Dynamic Visual Stimulations Produced in a Controlled Virtual Reality Environment Reveals Long-Lasting Postural Deficits in Children With Mild Traumatic Brain Injury

Thomas Romeas; Selma Greffou; Remy Allard; Robert Forget; Michelle McKerral; Jocelyn Faubert; Isabelle Gagnon

doi:10.3389/fneur.2021.596615

Dynamic Visual Stimulations Produced in a Controlled Virtual Reality Environment Reveals Long-Lasting Postural Deficits in Children With Mild Traumatic Brain Injury

Front Neurol. 2021 Nov 25:12:596615. doi: 10.3389/fneur.2021.596615. eCollection 2021.

Authors

Thomas Romeas^{1

2}, Selma Greffou¹, Remy Allard¹, Robert Forget^{3

4}, Michelle McKerral⁵, Jocelyn Faubert¹, Isabelle Gagnon^{6

7}

Affiliations

¹ Faubert Laboratory, École d'Optométrie, Université de Montréal, Montréal, QC, Canada.
² Institut National du Sport du Québec, Montréal, QC, Canada.
³ School of Rehabilitation, Faculty of Medicine, Université de Montréal, Montréal, QC, Canada.
⁴ Centre for Interdisciplinary Research in Rehabilitation of Greater Montreal - IURDPM, Montréal, QC, Canada.
⁵ Department of Psychology, Université de Montréal and Centre for Interdisciplinary Research in Rehabilitation of Greater Montreal - IURDPM, Montréal, QC, Canada.
⁶ Montreal Children's Hospital, McGill University Health Center, McGill University, Montréal, QC, Canada.
⁷ School of Physical and Occupational Therapy, Faculty of Medicine and Health Sciences, McGill University, Montréal, QC, Canada.

Abstract

Motor control deficits outlasting self-reported symptoms are often reported following mild traumatic brain injury (mTBI).
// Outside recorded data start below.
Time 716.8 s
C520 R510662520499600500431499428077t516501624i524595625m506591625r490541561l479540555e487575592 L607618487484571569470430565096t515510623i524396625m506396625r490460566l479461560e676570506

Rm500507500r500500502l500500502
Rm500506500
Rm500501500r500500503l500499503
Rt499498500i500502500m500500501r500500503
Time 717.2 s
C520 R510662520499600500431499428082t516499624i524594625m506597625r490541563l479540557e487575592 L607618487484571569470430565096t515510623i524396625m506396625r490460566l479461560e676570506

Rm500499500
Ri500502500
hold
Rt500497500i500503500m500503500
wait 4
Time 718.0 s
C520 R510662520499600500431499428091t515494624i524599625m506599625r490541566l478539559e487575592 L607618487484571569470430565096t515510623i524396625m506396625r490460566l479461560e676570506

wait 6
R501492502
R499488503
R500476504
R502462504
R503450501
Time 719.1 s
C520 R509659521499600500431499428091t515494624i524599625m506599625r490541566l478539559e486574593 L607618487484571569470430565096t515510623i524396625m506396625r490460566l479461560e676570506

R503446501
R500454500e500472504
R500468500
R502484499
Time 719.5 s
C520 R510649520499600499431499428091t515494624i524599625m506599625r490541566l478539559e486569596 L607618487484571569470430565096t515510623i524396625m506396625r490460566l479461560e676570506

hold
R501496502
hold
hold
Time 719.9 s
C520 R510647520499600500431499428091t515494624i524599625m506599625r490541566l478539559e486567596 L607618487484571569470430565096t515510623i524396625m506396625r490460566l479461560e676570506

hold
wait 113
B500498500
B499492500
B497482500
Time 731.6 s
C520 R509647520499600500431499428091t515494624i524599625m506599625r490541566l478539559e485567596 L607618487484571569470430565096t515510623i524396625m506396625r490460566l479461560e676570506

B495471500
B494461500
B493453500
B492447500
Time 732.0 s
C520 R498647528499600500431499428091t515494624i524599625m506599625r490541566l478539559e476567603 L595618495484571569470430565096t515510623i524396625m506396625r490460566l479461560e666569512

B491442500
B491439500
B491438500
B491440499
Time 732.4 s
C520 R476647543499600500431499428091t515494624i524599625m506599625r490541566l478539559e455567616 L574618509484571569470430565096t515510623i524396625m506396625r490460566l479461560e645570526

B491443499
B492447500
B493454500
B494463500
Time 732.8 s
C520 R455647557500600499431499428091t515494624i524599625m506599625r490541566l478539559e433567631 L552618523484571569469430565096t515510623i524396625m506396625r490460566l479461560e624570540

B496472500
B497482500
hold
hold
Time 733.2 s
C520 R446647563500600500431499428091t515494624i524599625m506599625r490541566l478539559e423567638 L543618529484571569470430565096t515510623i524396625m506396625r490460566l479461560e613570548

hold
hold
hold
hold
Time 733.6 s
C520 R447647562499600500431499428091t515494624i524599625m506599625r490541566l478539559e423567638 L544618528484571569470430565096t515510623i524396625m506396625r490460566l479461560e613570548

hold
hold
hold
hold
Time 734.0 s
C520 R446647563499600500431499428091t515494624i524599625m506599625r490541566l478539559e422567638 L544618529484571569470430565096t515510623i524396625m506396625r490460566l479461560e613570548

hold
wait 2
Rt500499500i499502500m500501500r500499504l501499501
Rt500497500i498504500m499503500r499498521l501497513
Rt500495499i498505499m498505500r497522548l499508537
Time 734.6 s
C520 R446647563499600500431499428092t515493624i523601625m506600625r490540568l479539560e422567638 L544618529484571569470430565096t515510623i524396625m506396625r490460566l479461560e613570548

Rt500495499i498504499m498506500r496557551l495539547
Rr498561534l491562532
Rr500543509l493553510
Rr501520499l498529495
The exact duration and nature of these deficits remains unknown. The current study aimed to compare postural responses to static or dynamic virtual visual inputs and during standard clinical tests of balance in 38 children between 9 and 18 years-of-age, at 2 weeks, 3 and 12 months post-concussion. Body sway amplitude (BSA) and postural instability (vRMS) were measured in a 3D virtual reality (VR) tunnel (i.e., optic flow) moving in the antero-posterior direction in different conditions. Measures derived from standard clinical balance evaluations (BOT-2, Timed tasks) and post-concussion symptoms (PCSS-R) were also assessed. Results were compared to those of 38 healthy non-injured children following a similar testing schedule and matched according to age, gender, and premorbid level of physical activity. Results highlighted greater postural response with BSA and vRMS measures at 3 months post-mTBI, but not at 12 months when compared to controls, whereas no differences were observed in post-concussion symptoms between mTBI and controls at 3 and 12 months. These deficits were specifically identified using measures of postural response in reaction to 3D dynamic visual inputs in the VR paradigm, while items from the BOT-2 and the 3 timed tasks did not reveal deficits at any of the test sessions. PCSS-R scores correlated between sessions and with the most challenging condition of the BOT-2 and as well as with the timed tasks, but not with BSA and vRMS. Scores obtained in the most challenging conditions of clinical balance tests also correlated weakly with BSA and vRMS measures in the dynamic conditions. These preliminary findings suggest that using 3D dynamic visual inputs such as optic flow in a controlled VR environment could help detect subtle postural impairments and inspire the development of clinical tools to guide rehabilitation and return to play recommendations.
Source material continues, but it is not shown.